Dean M. Roberts in Legal/Financial on November 7, 2017
This article appears in the November special issue of Habitat, "Governing Powers Through a Legal Lens."
When can a board gain access to shareholders’ apartments? Under the laws of New York State, the standard is a “reasonable” one. In essence, that means if a co-op gives 24 hours’ notice for an inspection or a week’s notice for repairs, the shareholder is obligated to provide access.
This standard is supported by case law. While access is normally not a problem, you often find that it becomes an issue when coupled with other conditions, such as hoarding, a leak, or an illegal sublet. But it is a problem around which both boards and management need to be very careful. Under the law and the terms of most proprietary leases, a co-op has an absolute right to enter apartments. However, just like a pedestrian with the right of way, this is a right you should exercise with some caution. I advise clients that forced entry into an apartment should be a last resort. The co-op board should make every effort to provide 24 hours’ notice for an inspection or a week’s notice for repairs whenever possible.

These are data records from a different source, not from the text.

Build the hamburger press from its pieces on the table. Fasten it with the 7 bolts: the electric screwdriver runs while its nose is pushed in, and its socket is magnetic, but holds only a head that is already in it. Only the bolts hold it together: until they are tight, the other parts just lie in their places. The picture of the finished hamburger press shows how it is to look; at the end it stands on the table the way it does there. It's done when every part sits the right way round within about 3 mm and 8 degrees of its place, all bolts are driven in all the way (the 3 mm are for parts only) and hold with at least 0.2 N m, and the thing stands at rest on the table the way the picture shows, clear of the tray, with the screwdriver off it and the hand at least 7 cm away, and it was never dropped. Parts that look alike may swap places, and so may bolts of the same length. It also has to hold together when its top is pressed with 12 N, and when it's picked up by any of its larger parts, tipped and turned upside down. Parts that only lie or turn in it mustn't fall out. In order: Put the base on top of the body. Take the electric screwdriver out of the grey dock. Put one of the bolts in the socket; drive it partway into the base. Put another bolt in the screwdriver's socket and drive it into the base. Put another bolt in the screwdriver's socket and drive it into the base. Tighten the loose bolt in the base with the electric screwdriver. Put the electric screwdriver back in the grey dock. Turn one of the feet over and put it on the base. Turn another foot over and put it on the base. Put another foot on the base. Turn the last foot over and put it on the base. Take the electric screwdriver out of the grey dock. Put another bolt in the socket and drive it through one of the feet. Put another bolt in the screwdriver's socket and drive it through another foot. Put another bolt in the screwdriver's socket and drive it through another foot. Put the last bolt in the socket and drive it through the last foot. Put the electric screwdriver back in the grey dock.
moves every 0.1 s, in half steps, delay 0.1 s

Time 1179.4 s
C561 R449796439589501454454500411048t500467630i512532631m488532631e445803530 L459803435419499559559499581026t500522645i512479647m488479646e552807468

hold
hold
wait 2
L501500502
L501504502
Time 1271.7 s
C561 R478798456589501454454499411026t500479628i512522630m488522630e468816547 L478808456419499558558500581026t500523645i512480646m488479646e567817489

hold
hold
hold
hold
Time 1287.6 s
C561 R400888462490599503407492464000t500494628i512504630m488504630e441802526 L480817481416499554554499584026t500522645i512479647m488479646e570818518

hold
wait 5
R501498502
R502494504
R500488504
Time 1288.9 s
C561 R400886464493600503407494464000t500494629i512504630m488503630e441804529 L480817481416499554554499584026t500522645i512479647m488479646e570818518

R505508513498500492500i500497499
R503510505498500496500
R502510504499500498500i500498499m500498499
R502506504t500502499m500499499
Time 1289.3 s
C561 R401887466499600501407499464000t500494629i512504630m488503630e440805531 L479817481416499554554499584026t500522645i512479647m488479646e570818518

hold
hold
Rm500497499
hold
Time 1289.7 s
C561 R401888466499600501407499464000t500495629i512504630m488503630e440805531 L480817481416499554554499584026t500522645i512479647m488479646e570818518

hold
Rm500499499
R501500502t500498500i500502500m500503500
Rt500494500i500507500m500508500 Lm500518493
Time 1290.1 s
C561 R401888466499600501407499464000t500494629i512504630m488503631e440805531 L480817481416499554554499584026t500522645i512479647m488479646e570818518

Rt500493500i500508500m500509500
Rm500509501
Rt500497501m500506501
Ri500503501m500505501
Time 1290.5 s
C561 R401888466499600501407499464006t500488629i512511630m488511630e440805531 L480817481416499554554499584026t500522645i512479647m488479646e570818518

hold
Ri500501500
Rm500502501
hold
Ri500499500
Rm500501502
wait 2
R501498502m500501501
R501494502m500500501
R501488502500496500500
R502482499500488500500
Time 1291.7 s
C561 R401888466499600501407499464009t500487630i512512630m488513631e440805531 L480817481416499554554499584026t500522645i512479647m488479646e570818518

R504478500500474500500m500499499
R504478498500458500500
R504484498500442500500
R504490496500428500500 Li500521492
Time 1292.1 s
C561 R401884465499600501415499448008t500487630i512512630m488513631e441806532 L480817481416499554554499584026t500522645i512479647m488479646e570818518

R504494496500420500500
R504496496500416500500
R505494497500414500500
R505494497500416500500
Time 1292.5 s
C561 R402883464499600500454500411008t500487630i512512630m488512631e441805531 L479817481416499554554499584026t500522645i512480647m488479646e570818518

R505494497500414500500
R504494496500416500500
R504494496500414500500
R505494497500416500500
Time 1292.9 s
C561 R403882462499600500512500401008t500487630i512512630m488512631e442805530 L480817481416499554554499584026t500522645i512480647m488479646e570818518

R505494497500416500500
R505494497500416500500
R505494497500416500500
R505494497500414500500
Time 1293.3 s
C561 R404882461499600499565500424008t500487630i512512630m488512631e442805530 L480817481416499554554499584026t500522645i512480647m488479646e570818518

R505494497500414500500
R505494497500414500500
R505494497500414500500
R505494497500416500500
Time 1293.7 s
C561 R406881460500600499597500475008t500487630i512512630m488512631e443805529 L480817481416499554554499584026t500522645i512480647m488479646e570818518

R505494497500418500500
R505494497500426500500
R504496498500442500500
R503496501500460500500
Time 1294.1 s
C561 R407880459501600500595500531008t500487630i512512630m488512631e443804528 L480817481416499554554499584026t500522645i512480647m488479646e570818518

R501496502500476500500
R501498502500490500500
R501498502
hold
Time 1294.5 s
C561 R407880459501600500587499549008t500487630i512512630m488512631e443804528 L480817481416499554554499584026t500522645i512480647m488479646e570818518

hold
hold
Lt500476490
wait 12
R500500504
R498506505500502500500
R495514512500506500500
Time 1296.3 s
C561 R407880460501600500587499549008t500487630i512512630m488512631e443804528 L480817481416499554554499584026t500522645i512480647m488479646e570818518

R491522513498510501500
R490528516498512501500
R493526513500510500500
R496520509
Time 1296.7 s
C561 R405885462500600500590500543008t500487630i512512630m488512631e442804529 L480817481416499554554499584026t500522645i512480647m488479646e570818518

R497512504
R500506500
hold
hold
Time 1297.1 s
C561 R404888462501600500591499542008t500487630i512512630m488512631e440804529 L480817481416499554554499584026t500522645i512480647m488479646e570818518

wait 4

If there is an emergency, you should attempt to get some type of governmental intervention (the police or fire department). That shows you were acting responsibly, and it will protect the managing agent, the co-op, and the building employees from any legal liability that may arise.
One issue to remember when a co-op board or its representatives gain access to an apartment is a possible claim that property was stolen. It is not unheard of for people to claim a Rembrandt or a gold coin collection is suddenly missing. So I advise all my co-op clients to have a basic protocol about access that includes having at least two co-op representatives in the apartment at all times. Exercise a high level of caution when entering shareholders’ apartments.
Dean M. Roberts is a partner in the law firm of Norris McLaughlin & Marcus.